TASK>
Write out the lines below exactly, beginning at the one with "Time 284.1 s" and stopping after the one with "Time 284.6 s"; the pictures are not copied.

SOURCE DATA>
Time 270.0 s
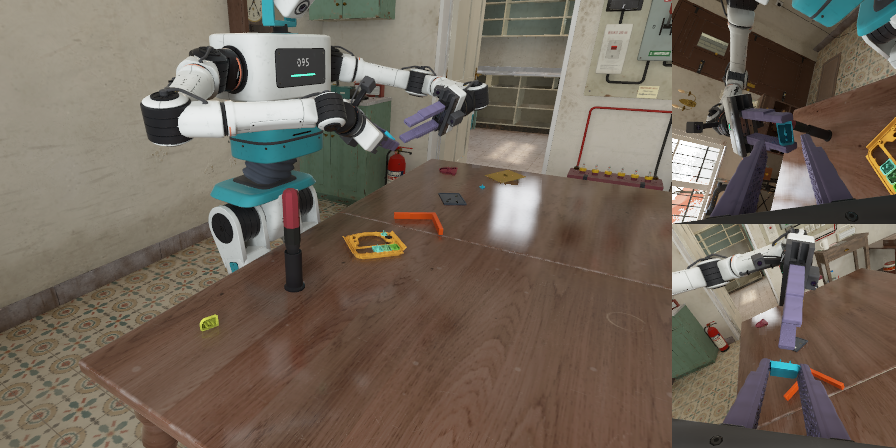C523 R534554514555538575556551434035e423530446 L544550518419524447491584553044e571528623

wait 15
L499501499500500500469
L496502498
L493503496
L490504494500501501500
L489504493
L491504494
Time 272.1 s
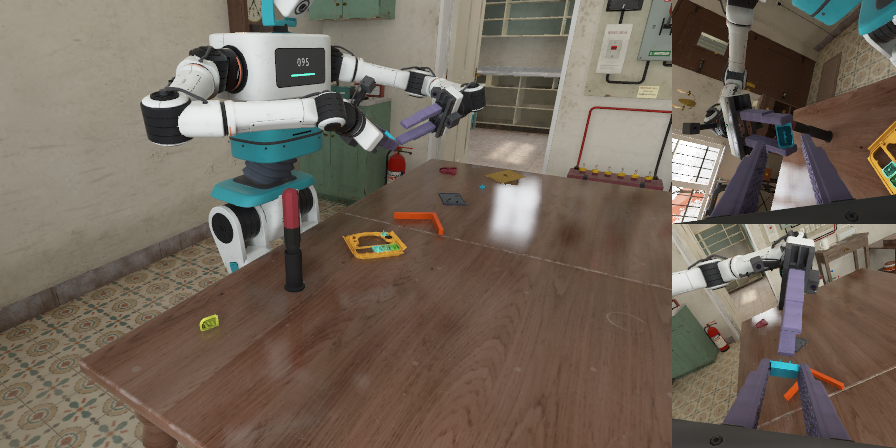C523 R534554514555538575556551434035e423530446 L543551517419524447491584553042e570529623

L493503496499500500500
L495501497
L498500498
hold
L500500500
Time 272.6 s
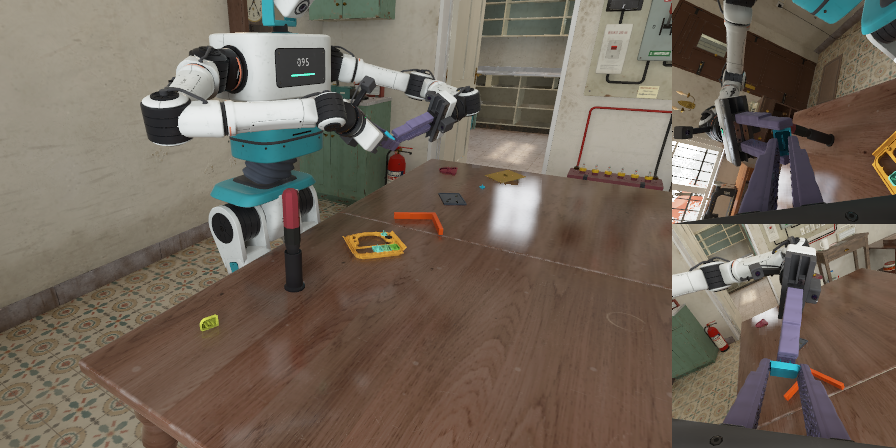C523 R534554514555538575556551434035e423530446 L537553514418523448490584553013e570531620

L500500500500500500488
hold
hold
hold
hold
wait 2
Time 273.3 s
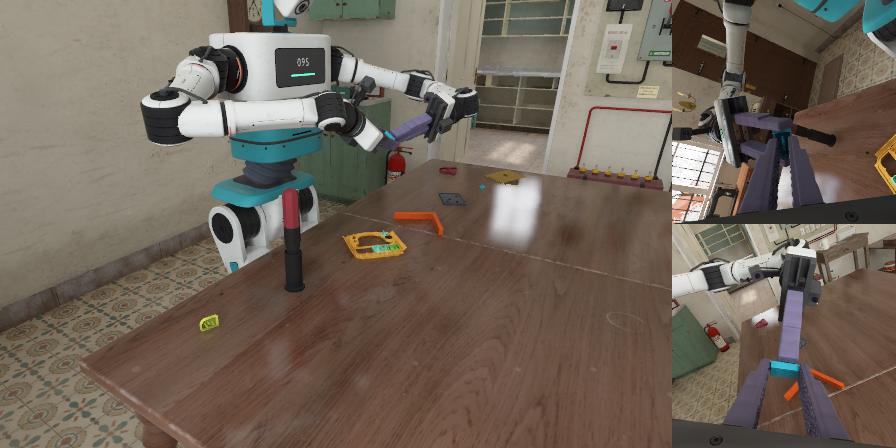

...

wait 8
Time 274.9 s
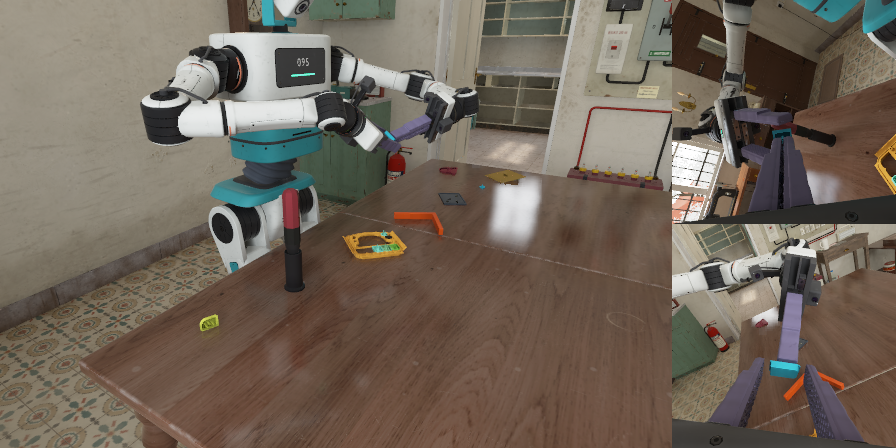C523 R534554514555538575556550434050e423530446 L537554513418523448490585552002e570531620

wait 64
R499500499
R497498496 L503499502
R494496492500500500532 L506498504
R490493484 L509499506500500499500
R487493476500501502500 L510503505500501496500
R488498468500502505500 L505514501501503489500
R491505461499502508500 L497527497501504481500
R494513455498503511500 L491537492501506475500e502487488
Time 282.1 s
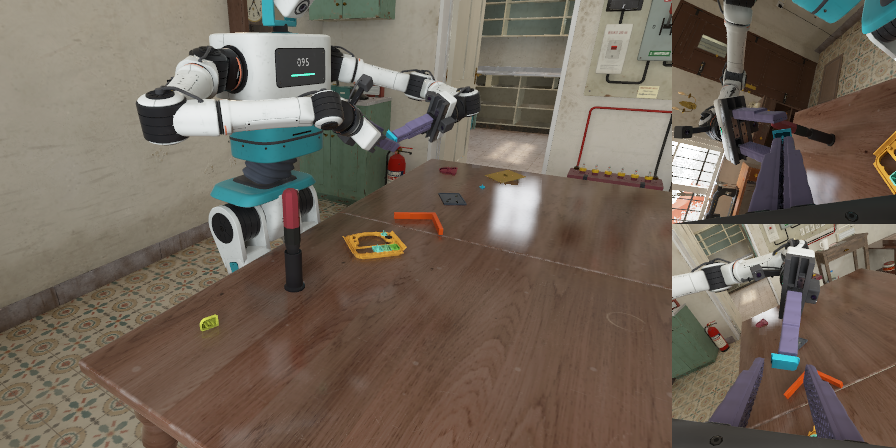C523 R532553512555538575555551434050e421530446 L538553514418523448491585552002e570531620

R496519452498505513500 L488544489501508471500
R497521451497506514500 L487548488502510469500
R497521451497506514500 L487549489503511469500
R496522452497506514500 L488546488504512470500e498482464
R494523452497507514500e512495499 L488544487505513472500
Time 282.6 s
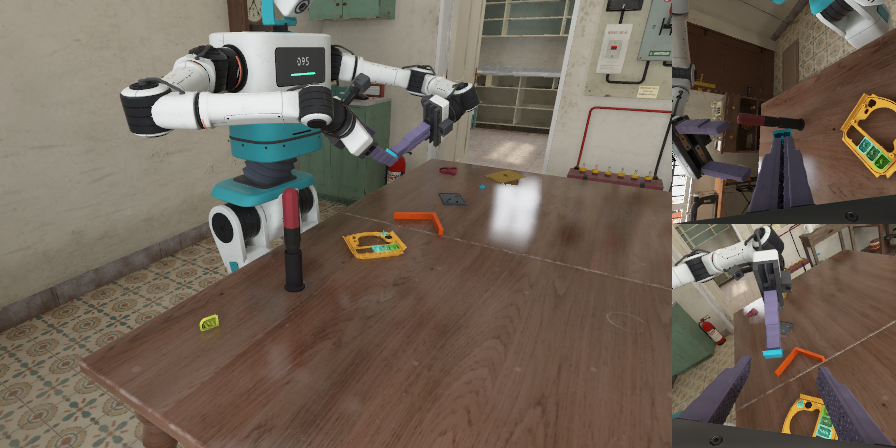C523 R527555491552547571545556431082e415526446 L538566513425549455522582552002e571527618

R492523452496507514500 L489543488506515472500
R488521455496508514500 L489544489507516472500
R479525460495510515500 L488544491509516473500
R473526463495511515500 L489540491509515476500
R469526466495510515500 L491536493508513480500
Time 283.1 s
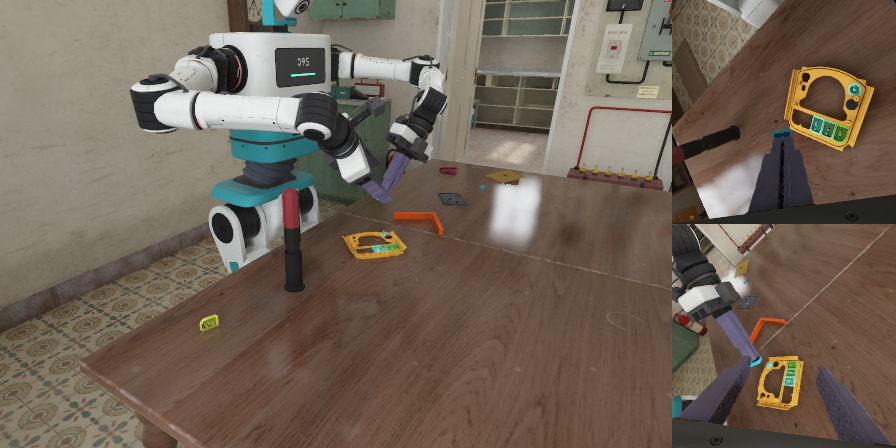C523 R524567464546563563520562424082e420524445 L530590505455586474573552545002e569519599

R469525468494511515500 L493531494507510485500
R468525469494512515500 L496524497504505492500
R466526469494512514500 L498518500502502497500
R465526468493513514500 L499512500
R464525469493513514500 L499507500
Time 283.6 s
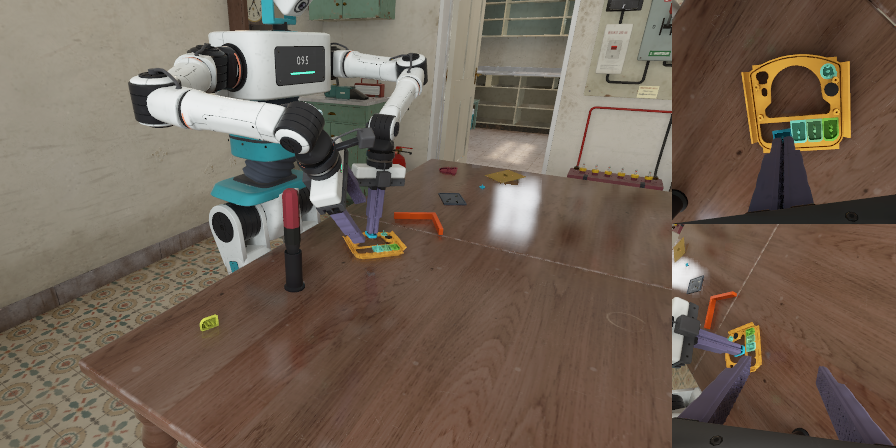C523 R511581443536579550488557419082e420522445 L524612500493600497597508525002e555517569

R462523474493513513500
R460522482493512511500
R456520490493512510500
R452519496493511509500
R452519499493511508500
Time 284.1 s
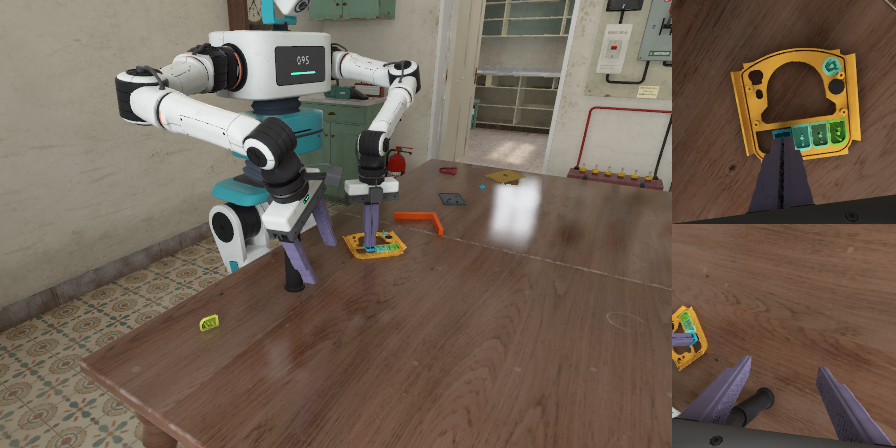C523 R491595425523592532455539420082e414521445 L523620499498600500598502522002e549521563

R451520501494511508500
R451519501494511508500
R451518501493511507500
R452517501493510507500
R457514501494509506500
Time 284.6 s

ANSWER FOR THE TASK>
Time 284.1 s
C523 R491595425523592532455539420082e414521445 L523620499498600500598502522002e549521563

R451520501494511508500
R451519501494511508500
R451518501493511507500
R452517501493510507500
R457514501494509506500
Time 284.6 s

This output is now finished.